Solving Ax = b is consequently as simple as,
MATLISP> #i(/A * b)
, this operation being generic to A being a scalar/matrix/permutation. It's also extremely simple to define custom syntax by tweaking "src/reader/infix.lisp".
For a variety of reasons, Matlisp duplicates general BLAS functionality using Lisp code. These are similar to the naive-loop versions found in the BLAS reference implementation, but are generated using macros, and are consequently quite terse. These macro expand into lean code blocks which are often very competitive (within 10-20%) of the corresponding C code. This allows users greater flexibility when dealing with specific problems. For instance GEMM is essentially generated by the following code-snippet (exercise: why 'j k i' ?),
> (defun mm (A B C) (einstein-sum #.(tensor 'double-float) (j k i) (ref C i j) (* (ref A i j) (ref B j k))))

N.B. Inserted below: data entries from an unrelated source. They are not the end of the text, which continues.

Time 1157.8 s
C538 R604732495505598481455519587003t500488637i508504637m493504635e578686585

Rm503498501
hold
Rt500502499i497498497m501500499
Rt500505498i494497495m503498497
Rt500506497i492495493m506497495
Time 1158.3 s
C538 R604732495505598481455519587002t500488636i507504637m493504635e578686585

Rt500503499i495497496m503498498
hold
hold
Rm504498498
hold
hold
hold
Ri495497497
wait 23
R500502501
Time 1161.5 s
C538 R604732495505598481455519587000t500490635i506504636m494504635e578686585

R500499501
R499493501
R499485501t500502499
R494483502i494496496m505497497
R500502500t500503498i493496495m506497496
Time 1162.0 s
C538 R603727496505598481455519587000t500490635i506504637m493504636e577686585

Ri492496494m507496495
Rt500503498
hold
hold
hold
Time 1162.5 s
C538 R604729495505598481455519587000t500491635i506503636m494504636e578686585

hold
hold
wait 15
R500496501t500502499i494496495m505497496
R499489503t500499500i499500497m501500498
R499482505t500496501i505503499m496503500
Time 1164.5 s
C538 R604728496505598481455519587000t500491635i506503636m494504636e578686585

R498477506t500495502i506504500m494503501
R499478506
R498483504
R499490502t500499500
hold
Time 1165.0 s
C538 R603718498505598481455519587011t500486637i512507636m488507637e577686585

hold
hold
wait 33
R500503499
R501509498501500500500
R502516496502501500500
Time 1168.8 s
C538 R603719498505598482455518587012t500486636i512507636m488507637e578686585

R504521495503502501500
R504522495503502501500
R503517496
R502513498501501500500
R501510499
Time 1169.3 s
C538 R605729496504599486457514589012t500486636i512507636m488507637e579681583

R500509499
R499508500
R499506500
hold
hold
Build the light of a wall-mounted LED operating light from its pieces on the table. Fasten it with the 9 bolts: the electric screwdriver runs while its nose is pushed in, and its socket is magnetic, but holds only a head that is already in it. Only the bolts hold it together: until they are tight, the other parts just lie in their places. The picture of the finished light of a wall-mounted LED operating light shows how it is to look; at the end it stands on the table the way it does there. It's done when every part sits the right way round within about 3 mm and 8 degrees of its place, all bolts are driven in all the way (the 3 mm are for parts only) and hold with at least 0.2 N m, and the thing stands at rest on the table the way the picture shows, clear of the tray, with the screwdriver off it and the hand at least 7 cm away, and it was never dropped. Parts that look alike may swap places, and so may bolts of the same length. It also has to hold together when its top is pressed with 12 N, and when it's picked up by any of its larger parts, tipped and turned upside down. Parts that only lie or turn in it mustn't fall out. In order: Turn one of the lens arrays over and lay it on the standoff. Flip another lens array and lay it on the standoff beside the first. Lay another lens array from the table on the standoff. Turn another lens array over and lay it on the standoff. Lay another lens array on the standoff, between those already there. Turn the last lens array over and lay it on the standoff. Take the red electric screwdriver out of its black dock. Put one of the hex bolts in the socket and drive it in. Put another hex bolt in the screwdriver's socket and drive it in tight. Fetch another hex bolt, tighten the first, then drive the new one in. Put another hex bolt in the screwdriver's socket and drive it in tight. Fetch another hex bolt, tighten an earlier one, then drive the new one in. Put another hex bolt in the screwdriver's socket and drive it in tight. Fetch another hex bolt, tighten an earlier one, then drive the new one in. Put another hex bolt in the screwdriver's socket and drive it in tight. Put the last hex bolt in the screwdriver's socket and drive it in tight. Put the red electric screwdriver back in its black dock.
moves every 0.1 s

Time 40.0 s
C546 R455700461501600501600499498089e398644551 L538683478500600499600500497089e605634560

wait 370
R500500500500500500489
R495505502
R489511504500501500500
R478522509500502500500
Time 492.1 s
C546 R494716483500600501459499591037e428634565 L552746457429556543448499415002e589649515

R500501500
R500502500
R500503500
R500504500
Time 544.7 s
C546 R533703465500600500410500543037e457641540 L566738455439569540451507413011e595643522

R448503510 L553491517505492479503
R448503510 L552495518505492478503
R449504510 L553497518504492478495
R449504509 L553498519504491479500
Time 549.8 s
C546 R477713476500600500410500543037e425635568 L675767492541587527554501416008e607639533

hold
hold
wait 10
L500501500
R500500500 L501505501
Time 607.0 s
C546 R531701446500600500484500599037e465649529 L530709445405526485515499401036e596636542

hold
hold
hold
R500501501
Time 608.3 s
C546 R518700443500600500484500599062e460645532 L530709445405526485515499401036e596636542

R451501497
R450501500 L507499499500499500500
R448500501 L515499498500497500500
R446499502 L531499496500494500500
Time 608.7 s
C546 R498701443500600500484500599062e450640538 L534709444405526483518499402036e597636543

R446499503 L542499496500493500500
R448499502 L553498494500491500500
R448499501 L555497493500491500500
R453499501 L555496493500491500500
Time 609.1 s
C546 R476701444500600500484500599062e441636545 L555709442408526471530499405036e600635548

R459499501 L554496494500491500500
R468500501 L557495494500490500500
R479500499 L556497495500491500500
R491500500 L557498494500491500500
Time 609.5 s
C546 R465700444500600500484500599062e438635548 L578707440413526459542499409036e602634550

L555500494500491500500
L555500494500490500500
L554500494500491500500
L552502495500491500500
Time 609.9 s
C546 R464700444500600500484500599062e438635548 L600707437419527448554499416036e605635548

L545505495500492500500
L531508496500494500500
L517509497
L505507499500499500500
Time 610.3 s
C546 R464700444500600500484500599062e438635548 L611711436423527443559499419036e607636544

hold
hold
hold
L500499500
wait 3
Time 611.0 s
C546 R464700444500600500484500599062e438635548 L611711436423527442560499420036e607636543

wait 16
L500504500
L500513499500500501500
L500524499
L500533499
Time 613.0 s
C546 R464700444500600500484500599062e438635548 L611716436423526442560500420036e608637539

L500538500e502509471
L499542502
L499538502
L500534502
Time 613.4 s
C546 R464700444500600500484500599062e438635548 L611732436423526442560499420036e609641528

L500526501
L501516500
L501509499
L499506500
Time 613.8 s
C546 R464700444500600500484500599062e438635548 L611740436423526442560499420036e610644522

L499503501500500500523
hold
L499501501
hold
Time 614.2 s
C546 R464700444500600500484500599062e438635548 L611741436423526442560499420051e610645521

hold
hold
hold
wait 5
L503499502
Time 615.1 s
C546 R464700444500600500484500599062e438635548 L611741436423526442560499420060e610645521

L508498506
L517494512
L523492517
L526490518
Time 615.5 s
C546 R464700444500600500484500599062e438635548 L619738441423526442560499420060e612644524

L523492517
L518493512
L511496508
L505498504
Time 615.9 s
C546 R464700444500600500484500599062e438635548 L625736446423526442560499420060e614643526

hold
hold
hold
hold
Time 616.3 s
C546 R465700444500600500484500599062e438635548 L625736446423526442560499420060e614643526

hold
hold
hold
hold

Matlisp also switches dynamically between BLAS routines (when available) and native lisp code to avoid FFI overheads. This functionality can be used (with minimal tweaking) without the need for a a BLAS library, or for commutative-ring types which don't have BLAS routines available.
Most classes/methods in Matlisp are dynamically generated for specialized types at run-time. Generating class specialized for certain field-types is not particularly interesting, and takes place along usual lines.
#+BEGINSRC lisp M> (tensor 'double-float 'dense-tensor)
|<BLAS-MIXIN DENSE-TENSOR: DOUBLE-FLOAT>|
M> (tensor 'double-float 'graph-tensor)
Tying method generation with CLOS, however, comes with its own set of complications. Consider this not-so-hypothetical situation: we're given an abstract class dense-tensor, and we wish to write a method for computing the square of a matrix. This sounds simple enough, and as a first pass, one ends up with something like,
(defgeneric sqmm (x) (:method :before ((x tensor)) (assert (typep x 'tensor-square-matrix) nil "X must be square")))
A first solution can be as simple as,
(defmethod sqmm ((x dense-tensor) &aux (cl-x (class-name (class-of x)))) (compile-and-eval `(defmethod sqmm ((x ,cl-x) &aux (ret (zeros (dimensions x) (class-of x)))) (einstein-sum ,cl-x (j k i) (ref ret i j) (* (ref x i j) (ref x j k))))) (sqmm x))
This works because when a subclass of dense-tensor is encountered which isn't specialized, a method is generated and this method is subsequently called. The next time sqmm is called with an instance of this class, closer-mop:compute-applicable-methods-using-classes places this method at the top of the list. This scheme works perfectly if dense-tensor only has descendents at distance 1 and no more (why ?). Fixing this within the confines of CLOS is troublesome, because every method then needs to check if it is 'special enough'. Cue: Metaobjects to the rescue.This is solved in Matlisp in three steps,
- Define a subclass tensor-method-generator of closer-mop:funcallable-standard-class (a subclass of a function).
- Define subclasses of closer-mop:specializer, one each for marking generated function arguments, and generator arguments.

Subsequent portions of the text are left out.